- Born: 1974 (age 51–52)
- Known for: Wiring, Arduino
- Awards: BID 2010, II Bienal Iberoamericana de Diseño
- Website: http://barraganstudio.com/

= Hernando Barragán =

Colombian designer

Hernando Barragán (born 1974) is a Colombian interdisciplinary artist, designer, and academic known for creating the Wiring development platform as his 2003 Master's thesis project at the Interaction Design Institute Ivrea (IDII) in Italy. The Arduino project is based on Wiring. He is currently an educator at the University of the Andes.

== Career ==
Barragán graduated with a degree in Computer Science from the Universidad de los Andes in Bogotá, Colombia. He then studied Interaction Design at the IDII in Ivrea, Italy where he developed Wiring, an open-source electronics prototyping platform as his master's thesis which earned him a Master's of Art with distinction degree. His thesis advisors were Casey Reas and Massimo Banzi. Banzi eventually co-created the Arduino electronics prototyping platform and based its programming language on the Wiring programming language. Wiring itself builds on the Processing language developed by Casey Reas and Ben Fry at the MIT Media Lab. Wiring has inspired other electronics prototyping platforms such as Energia. In 2013 Ed Baafi, founder of Modkit declared Wiring “the future of microcontroller programming” during the Sketching in Hardware 2013 conference in PARC in Palo Alto, California. On May 19, 2017, Barragán was named Arduino Chief Design Architect.

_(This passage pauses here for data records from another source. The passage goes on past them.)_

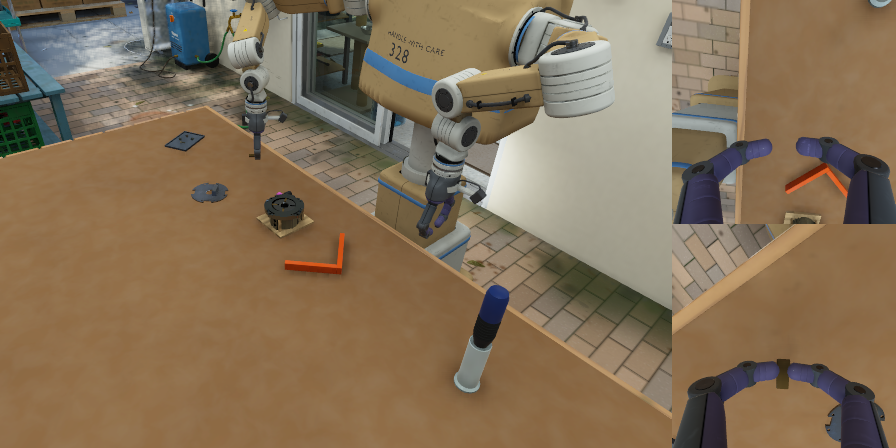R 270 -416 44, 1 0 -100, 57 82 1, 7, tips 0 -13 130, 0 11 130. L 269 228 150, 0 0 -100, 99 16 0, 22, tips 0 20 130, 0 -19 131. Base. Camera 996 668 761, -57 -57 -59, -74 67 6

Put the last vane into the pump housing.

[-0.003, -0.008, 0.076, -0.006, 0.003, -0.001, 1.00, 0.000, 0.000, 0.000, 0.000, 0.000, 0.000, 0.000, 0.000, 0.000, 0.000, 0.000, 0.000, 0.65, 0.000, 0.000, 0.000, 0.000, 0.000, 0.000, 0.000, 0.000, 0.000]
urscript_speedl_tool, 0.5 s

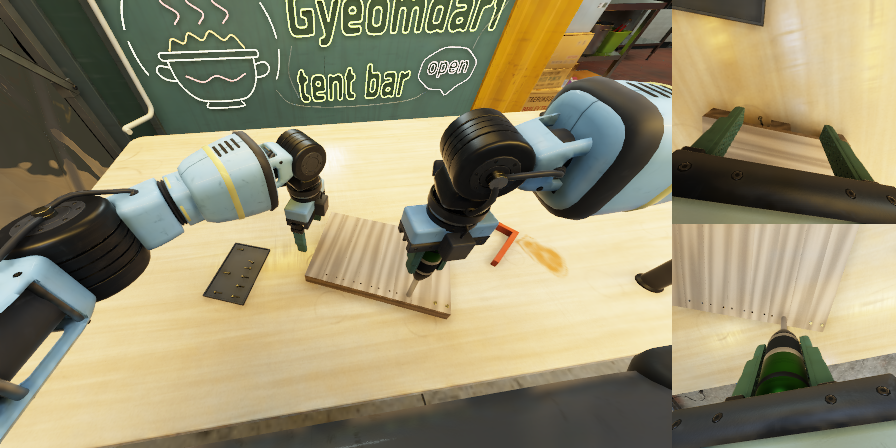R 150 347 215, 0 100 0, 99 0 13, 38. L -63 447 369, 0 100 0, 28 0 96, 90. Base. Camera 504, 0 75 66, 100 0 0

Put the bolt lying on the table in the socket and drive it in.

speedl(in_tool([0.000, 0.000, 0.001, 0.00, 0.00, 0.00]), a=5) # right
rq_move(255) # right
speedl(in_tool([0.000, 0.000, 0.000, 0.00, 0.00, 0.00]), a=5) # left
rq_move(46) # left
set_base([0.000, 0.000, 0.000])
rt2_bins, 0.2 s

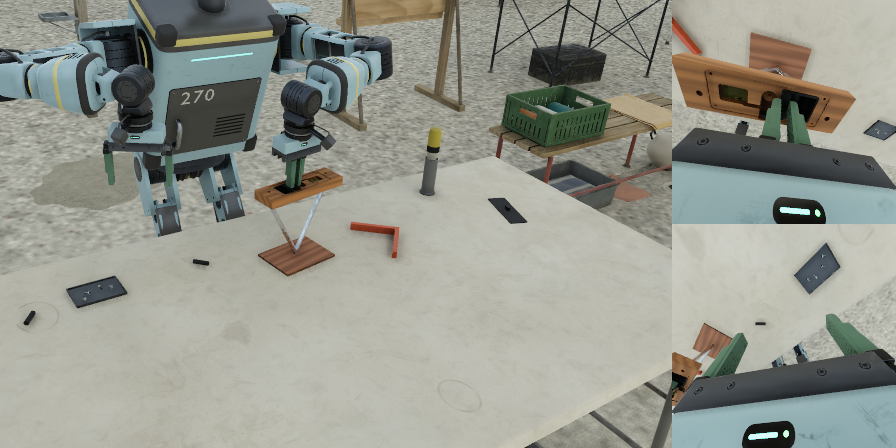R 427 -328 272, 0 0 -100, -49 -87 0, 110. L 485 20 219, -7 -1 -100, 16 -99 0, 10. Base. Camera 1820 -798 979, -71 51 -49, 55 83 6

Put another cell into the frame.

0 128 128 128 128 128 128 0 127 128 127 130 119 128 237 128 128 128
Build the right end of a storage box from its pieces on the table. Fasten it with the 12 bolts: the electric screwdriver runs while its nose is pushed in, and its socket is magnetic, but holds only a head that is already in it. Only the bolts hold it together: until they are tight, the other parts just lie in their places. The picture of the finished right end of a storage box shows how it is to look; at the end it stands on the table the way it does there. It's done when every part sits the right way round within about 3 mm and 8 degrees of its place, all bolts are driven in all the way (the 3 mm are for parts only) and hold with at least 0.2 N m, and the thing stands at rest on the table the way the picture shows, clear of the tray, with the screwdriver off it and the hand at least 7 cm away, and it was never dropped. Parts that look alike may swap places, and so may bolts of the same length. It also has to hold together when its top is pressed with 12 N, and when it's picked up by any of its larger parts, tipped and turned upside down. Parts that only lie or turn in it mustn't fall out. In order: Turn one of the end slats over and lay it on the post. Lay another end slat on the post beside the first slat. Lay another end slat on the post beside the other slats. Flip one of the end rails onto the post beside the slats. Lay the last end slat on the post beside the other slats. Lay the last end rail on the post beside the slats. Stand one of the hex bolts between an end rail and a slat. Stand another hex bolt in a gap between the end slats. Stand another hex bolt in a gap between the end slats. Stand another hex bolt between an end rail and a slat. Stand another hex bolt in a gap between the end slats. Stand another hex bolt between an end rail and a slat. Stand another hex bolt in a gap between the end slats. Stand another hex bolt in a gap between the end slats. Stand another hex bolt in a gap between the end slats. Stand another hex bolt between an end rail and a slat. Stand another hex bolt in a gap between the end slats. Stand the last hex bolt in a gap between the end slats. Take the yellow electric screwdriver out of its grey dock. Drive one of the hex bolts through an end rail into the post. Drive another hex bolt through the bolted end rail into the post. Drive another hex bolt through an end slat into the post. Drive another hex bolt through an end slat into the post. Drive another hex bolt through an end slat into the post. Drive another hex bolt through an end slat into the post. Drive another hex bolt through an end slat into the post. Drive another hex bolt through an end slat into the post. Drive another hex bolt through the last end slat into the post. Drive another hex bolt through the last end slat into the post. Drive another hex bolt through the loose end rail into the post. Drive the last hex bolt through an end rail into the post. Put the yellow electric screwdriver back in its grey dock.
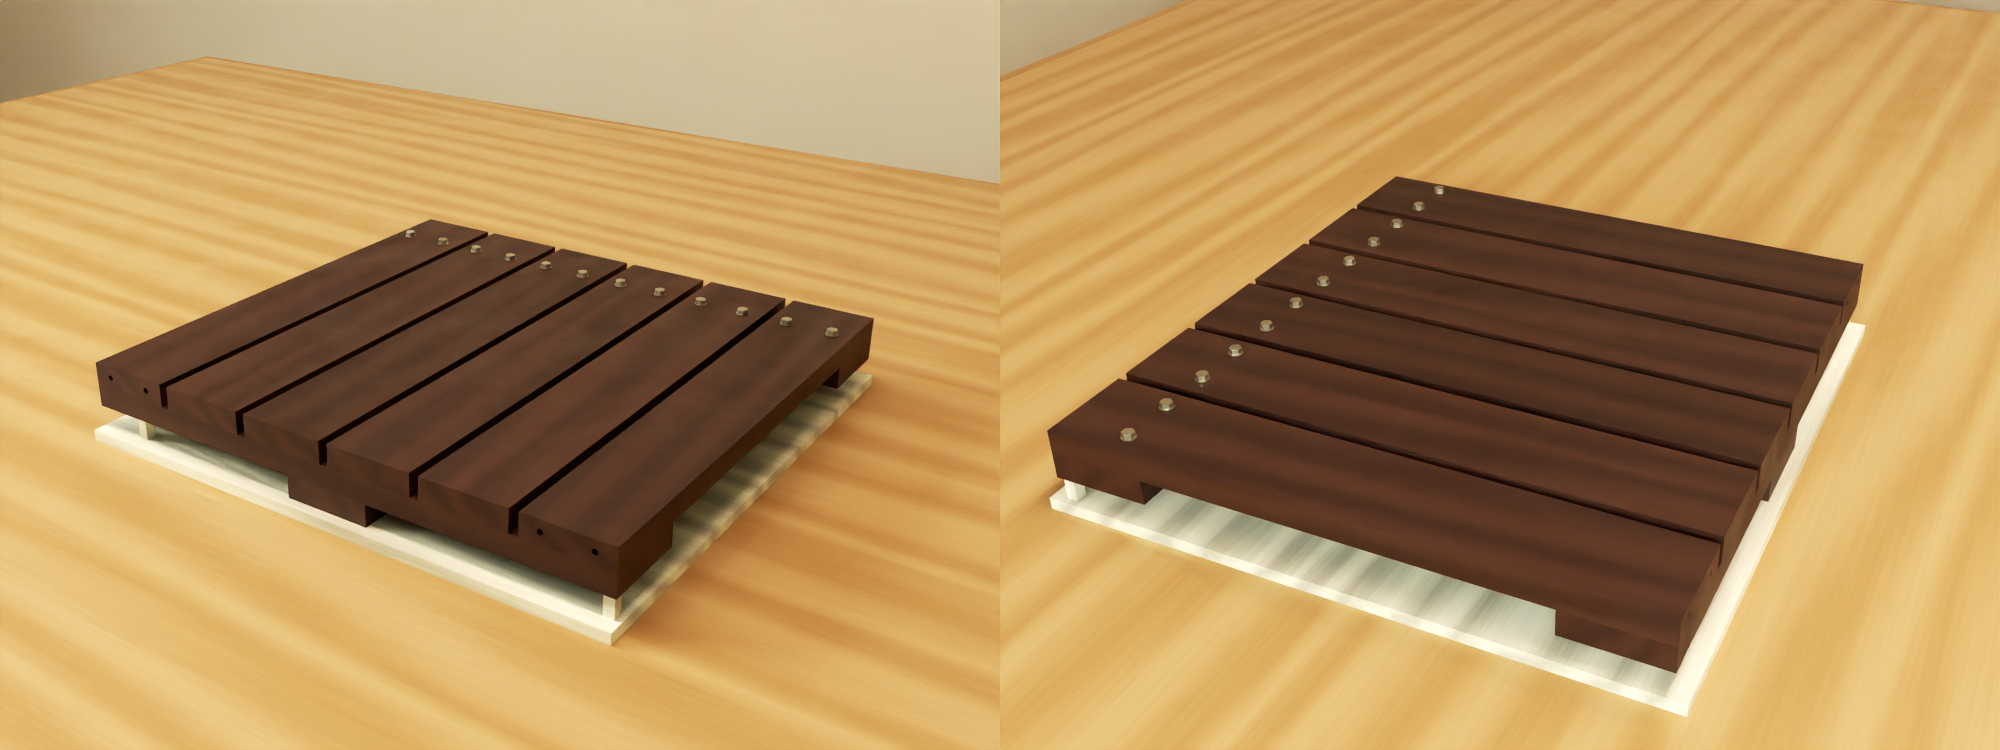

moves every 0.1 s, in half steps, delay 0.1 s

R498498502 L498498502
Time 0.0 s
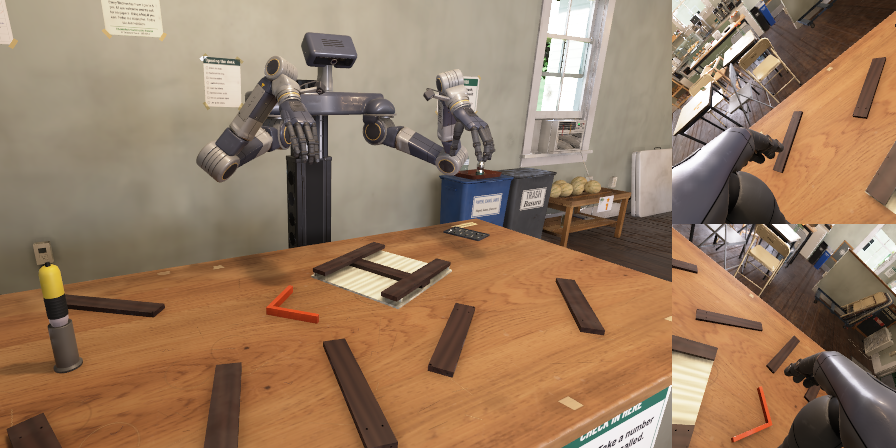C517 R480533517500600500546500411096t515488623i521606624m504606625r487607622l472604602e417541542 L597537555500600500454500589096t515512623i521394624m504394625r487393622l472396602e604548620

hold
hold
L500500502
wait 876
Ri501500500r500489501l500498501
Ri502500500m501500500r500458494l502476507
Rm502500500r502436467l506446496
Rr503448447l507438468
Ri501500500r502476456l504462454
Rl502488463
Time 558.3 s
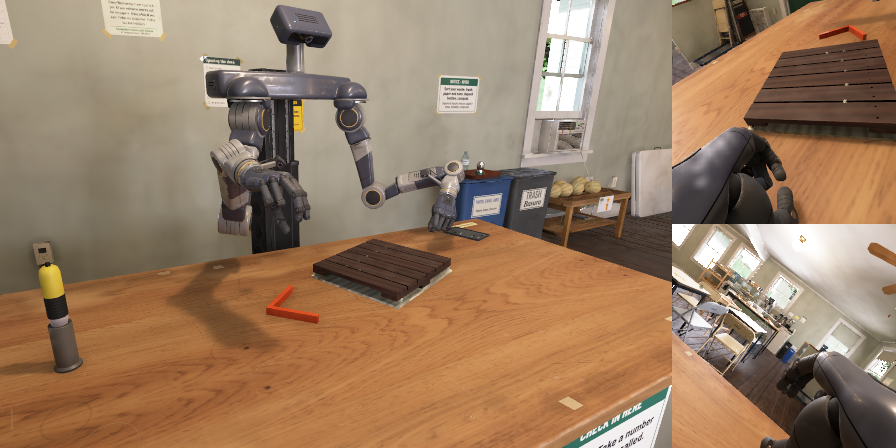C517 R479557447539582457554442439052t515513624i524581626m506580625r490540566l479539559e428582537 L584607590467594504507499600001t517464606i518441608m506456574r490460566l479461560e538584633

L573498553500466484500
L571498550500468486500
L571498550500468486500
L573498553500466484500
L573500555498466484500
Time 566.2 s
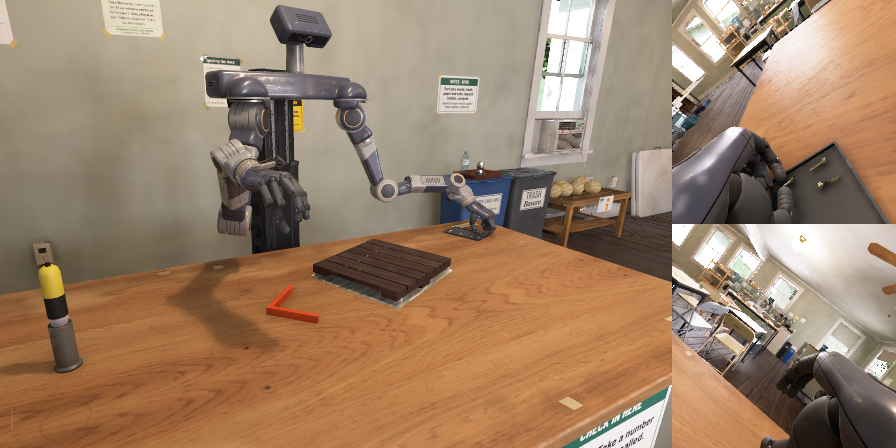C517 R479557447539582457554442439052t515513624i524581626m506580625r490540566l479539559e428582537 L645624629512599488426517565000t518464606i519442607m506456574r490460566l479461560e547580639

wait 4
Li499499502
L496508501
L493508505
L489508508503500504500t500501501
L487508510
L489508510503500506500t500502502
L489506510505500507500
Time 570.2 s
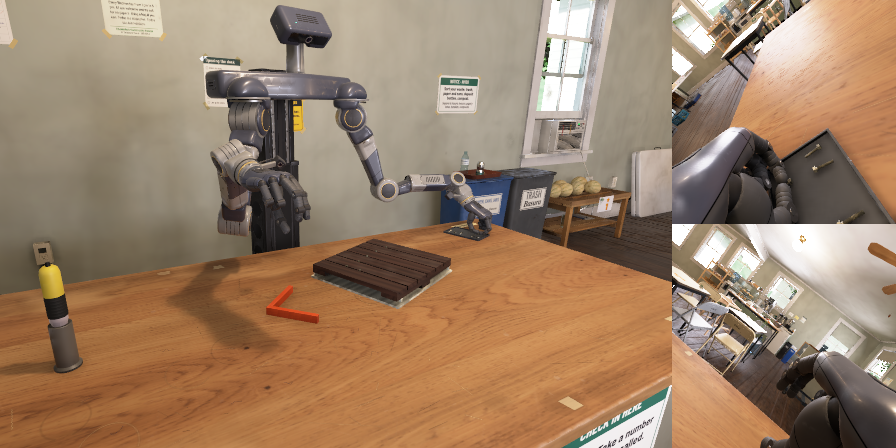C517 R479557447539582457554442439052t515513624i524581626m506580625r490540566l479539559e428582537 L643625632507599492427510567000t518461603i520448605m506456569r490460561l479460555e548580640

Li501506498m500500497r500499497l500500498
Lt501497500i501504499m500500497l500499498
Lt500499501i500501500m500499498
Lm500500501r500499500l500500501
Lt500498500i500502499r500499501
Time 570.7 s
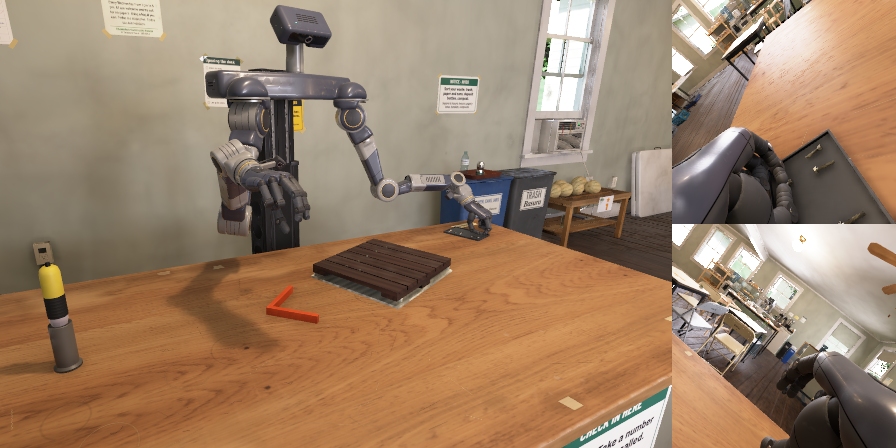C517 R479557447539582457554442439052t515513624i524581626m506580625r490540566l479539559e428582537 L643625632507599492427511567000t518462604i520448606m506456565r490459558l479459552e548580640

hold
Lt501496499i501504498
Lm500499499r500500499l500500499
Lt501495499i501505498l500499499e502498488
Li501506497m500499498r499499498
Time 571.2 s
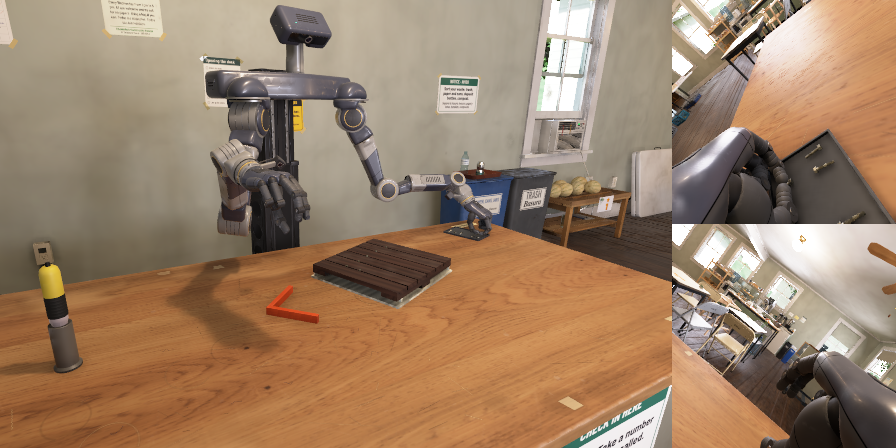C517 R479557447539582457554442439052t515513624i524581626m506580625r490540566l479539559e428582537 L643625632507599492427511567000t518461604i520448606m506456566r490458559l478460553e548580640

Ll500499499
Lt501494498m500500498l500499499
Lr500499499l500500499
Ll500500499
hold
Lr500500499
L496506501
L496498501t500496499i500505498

Barragán was part of the “Easy as a kiss: Humanizing technology through design Vision, story and impact of Interaction Design Institute Ivrea” exhibition curated by Gillian Crampton-Smith in the Circolo del Design in Turin, Italy from May 7 to September 19, 2021.

As of 2021 he is a tenured professor and the dean of the School of Architecture and Design at the Universidad de los Andes.